I’ve been watching The Strain with that kind of half-hate, half-fascination you get when a piece of work is juicy but also often terrible. It’s in the last season, and it’s shaping up to be a story about toxic masculinity destroying the world, or at least a huge chunk of it even if there’s a “happy” ending-in the figure of the cheating, alcoholic protagonist doctor and his awful son. And sometimes I think the show knows that it’s about their deadly senses of entitlement, but then you get a storyline where the bad guy is trying to seduce the son further to the Dark Side and when the son expresses brief remorse at pointlessly shooting a tiger the bad guy tells him, “that’s your father talking.” No, it’s not! Urgh, I hope the characters I actually like survive, but something tells me the son’s going to get a redemption arc and the father will die heroically. Anyone else watching?
Sarah J. Maas, A Court of Wings and Ruin: Feyre is back with her first lover, but not for long-she’s planning to betray him and his court at her first opportunity, given that he made a deal with the ultimate evil and got her sisters turned into Fae in order to rip her from her true mate. (If I had one wish for this series, it would be to banish “mate,” “male,” and “female”-the last two supposedly to distinguish Fae from human men and women, but ugh.) As usual, things escalate, and the final battle requires them to make a bunch of unsavory alliances themselves. The book ends in a reasonable place, but I think I like Maas’s other work better.

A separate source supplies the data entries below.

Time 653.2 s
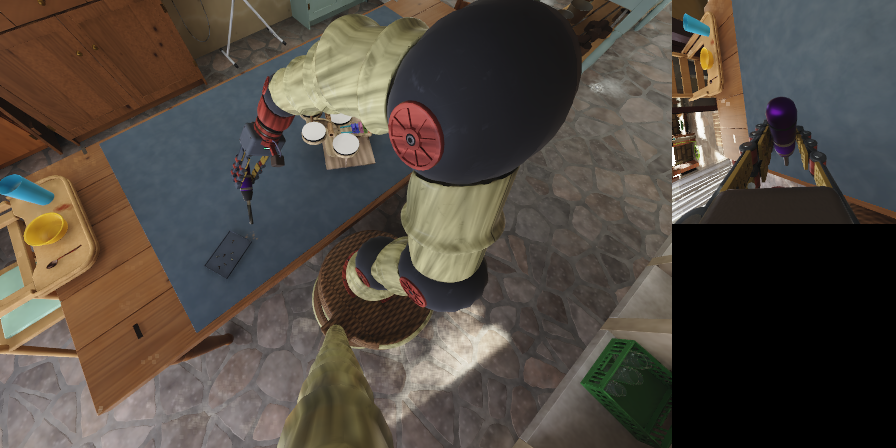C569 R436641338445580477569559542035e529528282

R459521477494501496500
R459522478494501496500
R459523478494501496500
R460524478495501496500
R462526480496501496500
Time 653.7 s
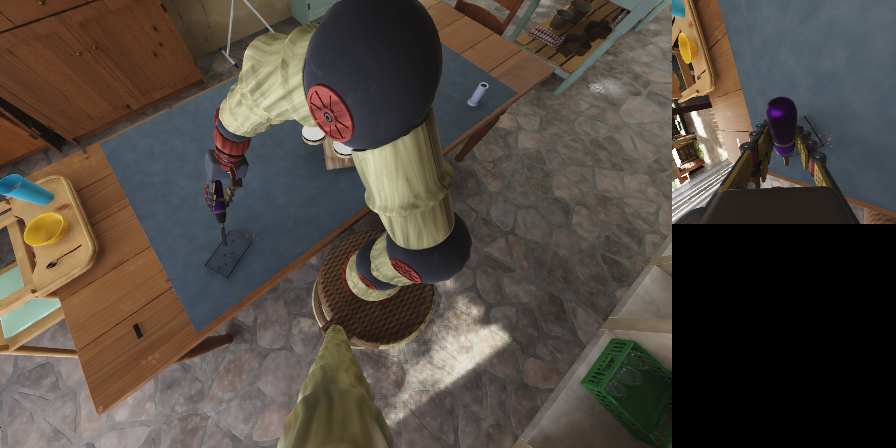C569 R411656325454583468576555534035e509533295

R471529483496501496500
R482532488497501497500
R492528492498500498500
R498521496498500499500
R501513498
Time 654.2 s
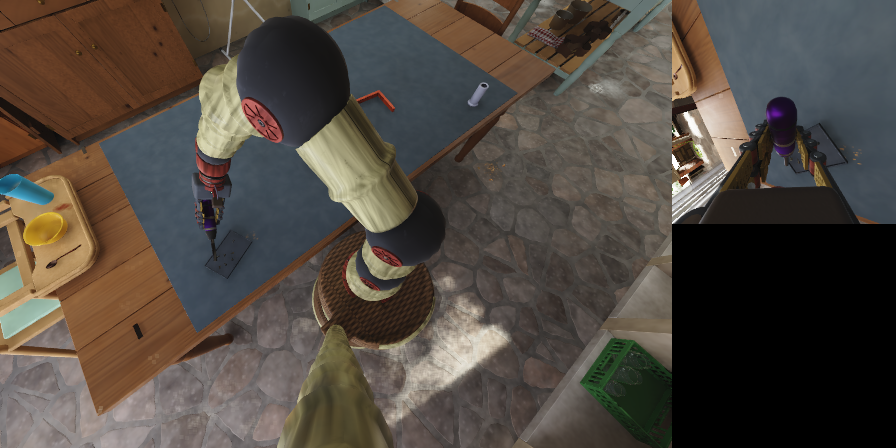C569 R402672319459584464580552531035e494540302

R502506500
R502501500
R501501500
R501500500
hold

Charles Stross, The Delirium Brief: The further adventures of Bob Howard, now the Eater of Souls. The elf incursion has exposed magic to the public, and the natural response of the British government is to blame the agency that used to deal with magic and destroy it with privatization. Unfortunately, the private company they choose is a front for the Sleeper in the Temple, which is making a play to take over the country (and fleeing from something even worse than itself in the US). Bureaucratic wrangling and dark magic ensues; this volume definitely ramps up the occult happenings, and gets us a lot closer to the horrible fate that Howard has been talking about since the beginning of the series. It will be interesting to see what happens next.
Megan Whalen Turner, Thick as Thieves: Eugenides sends a trusted warrior to steal Kamet, the head slave and trusted scribe of Nahuseresh, who almost destroyed Eugenides-taking his right hand, as it were. Kamet doesn’t want to leave, but then he learns that Nahuseresh has been poisoned; he and the rest of the slaves will suffer horrible deaths unless he runs, taking the guilt upon himself. With the Attolian beside him, he begins a long and painful journey towards a freedom he doesn’t seek in a kingdom he doesn’t respect. It’s a good entry in the series, even if I forgot a lot in the interim, and Eugenides is just as epically crafty as ever.
John Scalzi, Redshirts: Redshirts on a cheap-ass version of Star Trek figure out that they're redshirts and try to fix things. Cute and occasionally quite funny, though it goes on about three endings/one hundred pages too long.
John Scalzi, The Collapsing Empire: Enjoyable new series from Scalzi. Millennia after colonizing space, Earth has been lost, but humanity has thrived in a number of systems, which are connected by the Flow, phlebotinum which allows them to approximate FTL travel, but only between nodes that intersect with our spacetime. A new emperox of the Interdependency ascends to the throne just as the Flow begins to collapse, which will isolate each system-none of which can survive on their own, except for End, the only colony on an actual planet. Lots of palace intrigue and banter ensues.